Inside the Current Issue April 2012     Issue 86

THE GOJUNG DIARIES

Words DAVE TURNBULL

What happens when you team up an experienced rock climber with one of the UK’s leading alpinists, throw in an unclimbed six thousand metre peak in Western Nepal, and mix?

It’s a dangerous business, email. As a newcomer to Himalayan mountaineering, this escapade stemmed  from a simple one-liner sent to Mick Fowler on a whim in early April 2011 when I heard Paul Ramsden had pulled out of Mick’s planned trip in the autumn. ‘Potentially interested in Nepal’, it read. Within minutes Mick was on the phone, and before I knew it I’d committed to spending October strapped to an unclimbed face in a remote part of Western Nepal.

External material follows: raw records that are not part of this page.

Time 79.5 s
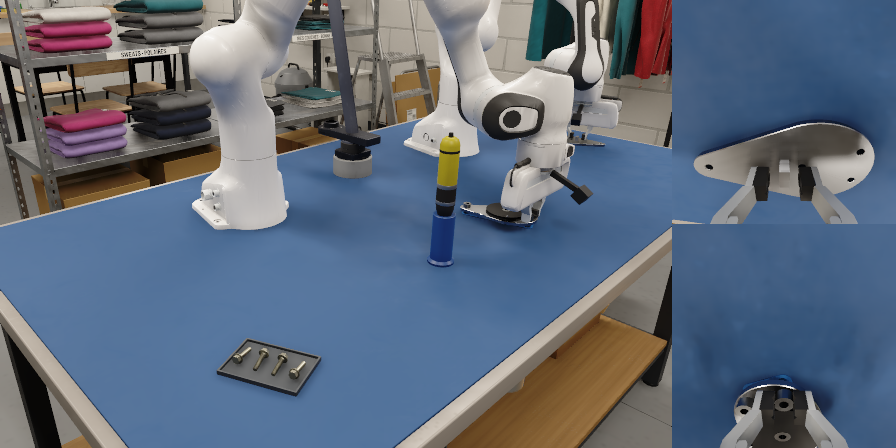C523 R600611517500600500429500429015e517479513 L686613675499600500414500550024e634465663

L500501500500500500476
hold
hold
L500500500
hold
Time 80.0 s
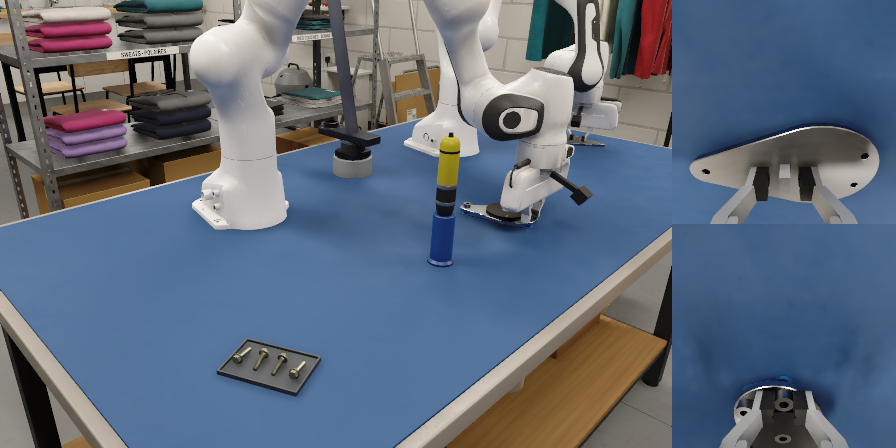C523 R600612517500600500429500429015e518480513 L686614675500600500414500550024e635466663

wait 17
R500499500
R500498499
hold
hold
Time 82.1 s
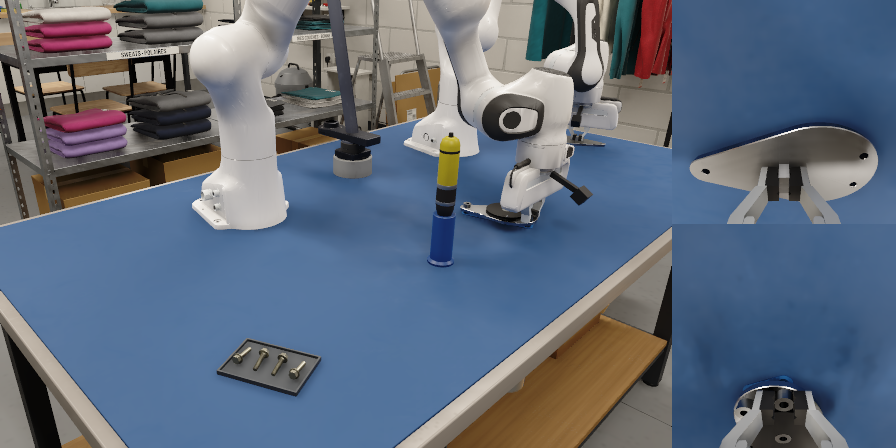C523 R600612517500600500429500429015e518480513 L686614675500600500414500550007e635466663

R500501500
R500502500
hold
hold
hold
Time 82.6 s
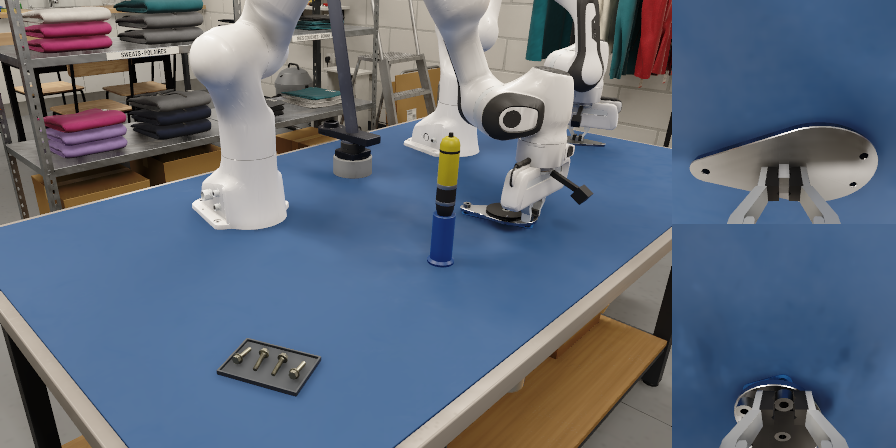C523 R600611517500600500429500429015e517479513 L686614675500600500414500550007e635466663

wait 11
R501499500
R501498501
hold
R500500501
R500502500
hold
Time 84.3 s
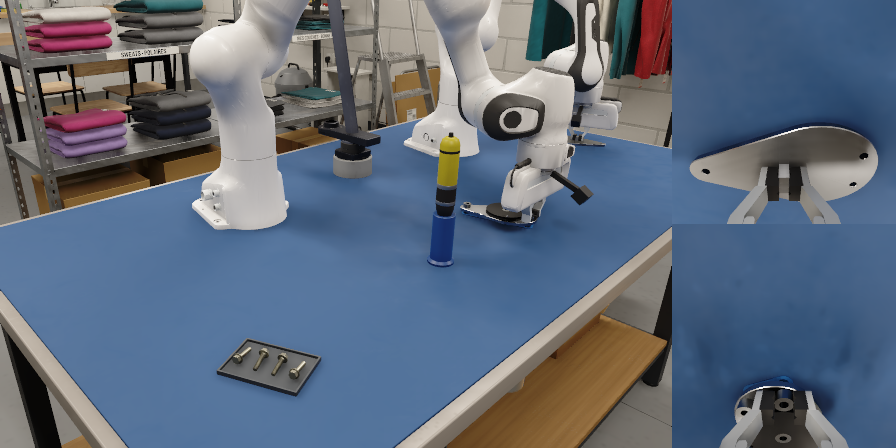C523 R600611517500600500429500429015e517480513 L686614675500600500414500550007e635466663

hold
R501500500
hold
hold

My only Himalayan experience up to that point was doing the Everest trek from Jiri the year I left  school. After that I’d dabbled with the Alps, but generally opted for adventurous rock climbing in the tropics and desert regions rather than snowy peaks. I put this down to an experience in 1990 when Frank Ramsay and I shared a 3-day epic on Mont Gruetta. This was to be our ‘warm-up’ route for the Eiger, but after being hit by a TV sized block, falling into a crevasse, and skewering my shin with a crampon, we binned the idea and scuttled off home.